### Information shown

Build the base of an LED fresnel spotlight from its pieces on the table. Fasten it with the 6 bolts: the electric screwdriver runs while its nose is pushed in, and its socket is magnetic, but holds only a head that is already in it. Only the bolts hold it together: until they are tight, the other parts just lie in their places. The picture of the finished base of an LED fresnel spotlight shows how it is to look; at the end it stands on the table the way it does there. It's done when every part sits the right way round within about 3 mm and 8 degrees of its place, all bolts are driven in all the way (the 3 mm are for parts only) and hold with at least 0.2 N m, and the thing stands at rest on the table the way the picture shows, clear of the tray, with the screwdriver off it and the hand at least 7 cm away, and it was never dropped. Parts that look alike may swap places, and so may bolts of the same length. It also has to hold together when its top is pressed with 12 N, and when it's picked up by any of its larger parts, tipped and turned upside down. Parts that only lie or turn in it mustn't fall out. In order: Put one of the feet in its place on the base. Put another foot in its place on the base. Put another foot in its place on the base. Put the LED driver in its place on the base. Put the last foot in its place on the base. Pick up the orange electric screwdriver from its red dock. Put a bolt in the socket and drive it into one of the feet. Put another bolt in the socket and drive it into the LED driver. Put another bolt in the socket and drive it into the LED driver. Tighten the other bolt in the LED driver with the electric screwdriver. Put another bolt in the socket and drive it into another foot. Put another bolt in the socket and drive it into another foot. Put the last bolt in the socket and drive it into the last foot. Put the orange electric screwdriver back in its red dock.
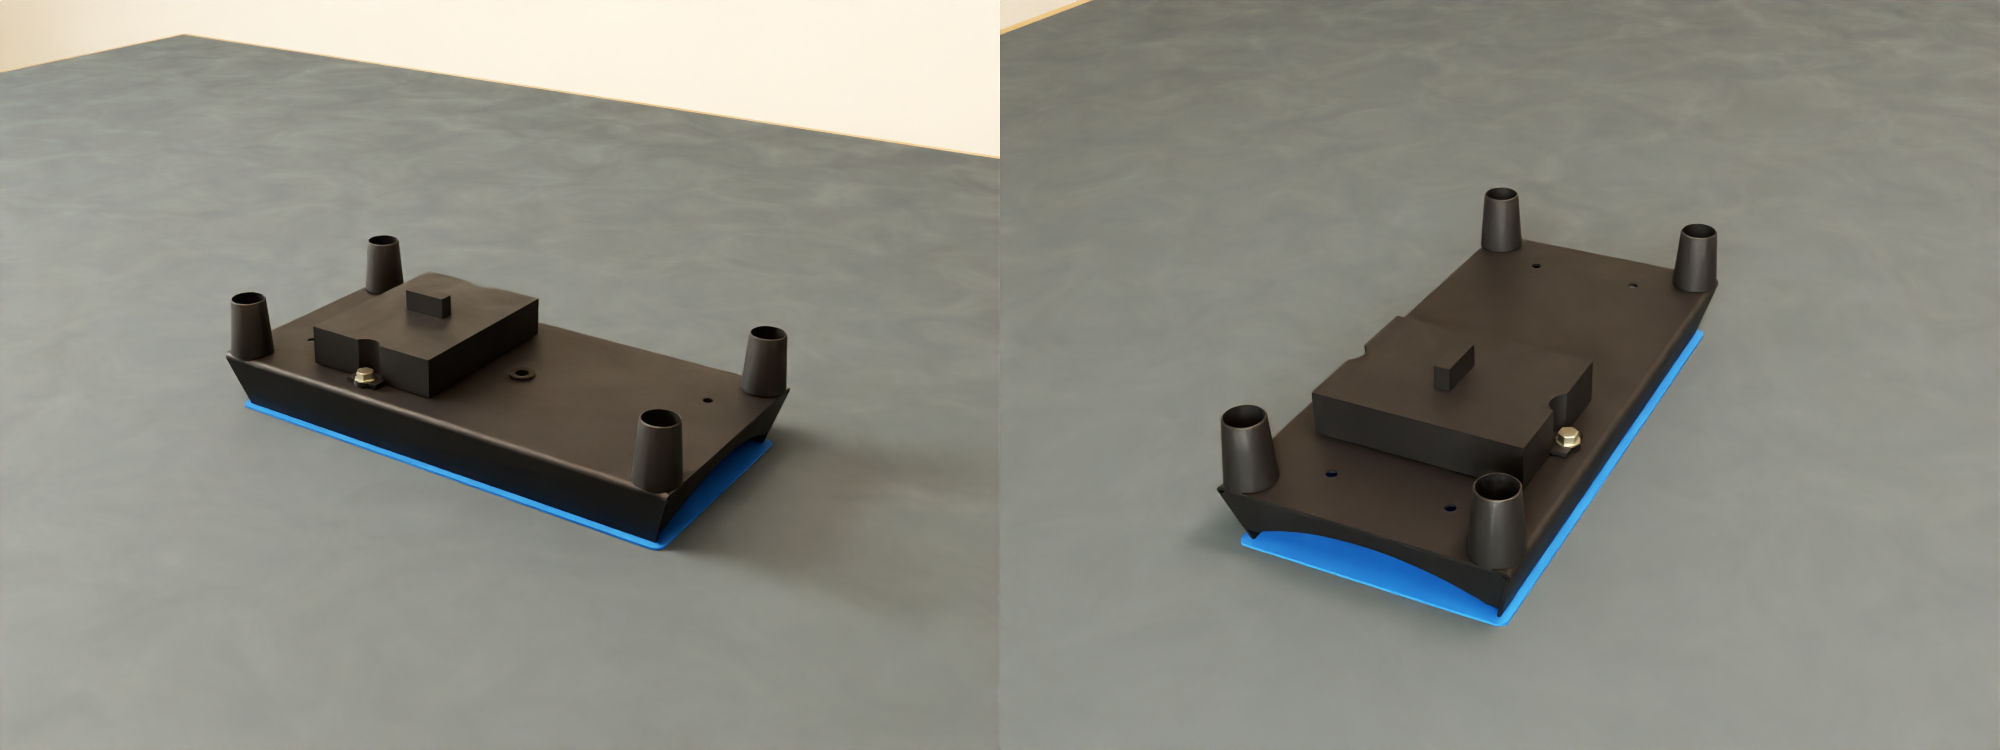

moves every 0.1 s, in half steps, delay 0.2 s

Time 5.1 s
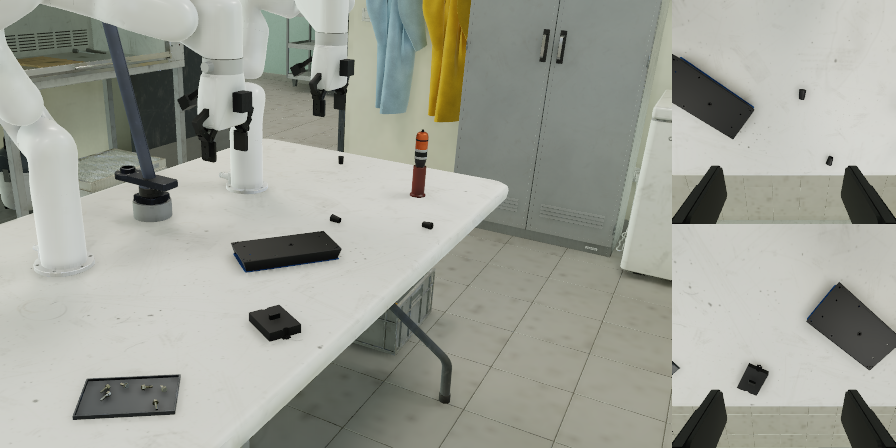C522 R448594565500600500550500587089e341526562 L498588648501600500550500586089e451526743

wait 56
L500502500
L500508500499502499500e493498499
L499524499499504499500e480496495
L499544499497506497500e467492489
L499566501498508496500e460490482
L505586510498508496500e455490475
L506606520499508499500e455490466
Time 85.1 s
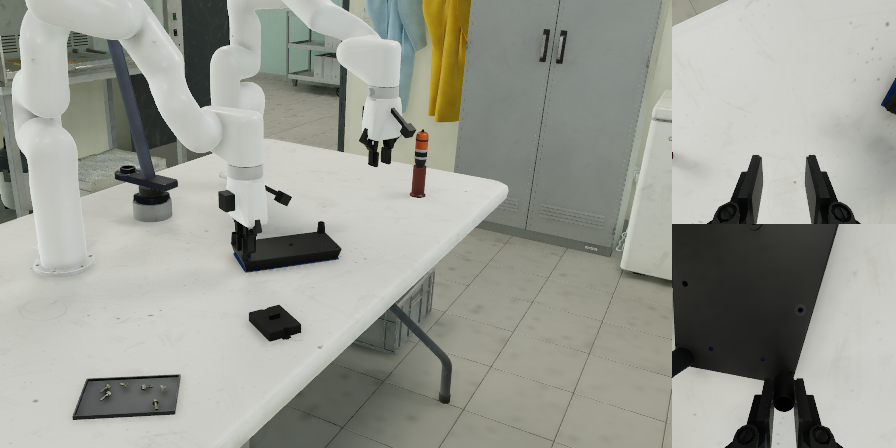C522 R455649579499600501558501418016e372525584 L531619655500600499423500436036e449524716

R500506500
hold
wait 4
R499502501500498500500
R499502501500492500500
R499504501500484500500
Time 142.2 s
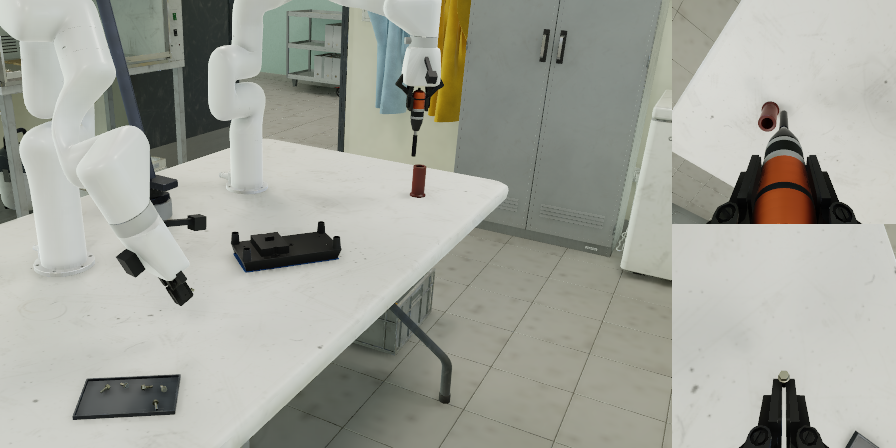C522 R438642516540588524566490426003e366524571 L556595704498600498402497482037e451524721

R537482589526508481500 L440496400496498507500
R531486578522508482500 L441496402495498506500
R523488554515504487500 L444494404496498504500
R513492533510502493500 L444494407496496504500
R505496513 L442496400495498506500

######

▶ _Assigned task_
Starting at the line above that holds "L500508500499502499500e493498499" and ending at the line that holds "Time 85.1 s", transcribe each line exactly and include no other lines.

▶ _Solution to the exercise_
L500508500499502499500e493498499
L499524499499504499500e480496495
L499544499497506497500e467492489
L499566501498508496500e460490482
L505586510498508496500e455490475
L506606520499508499500e455490466
Time 85.1 s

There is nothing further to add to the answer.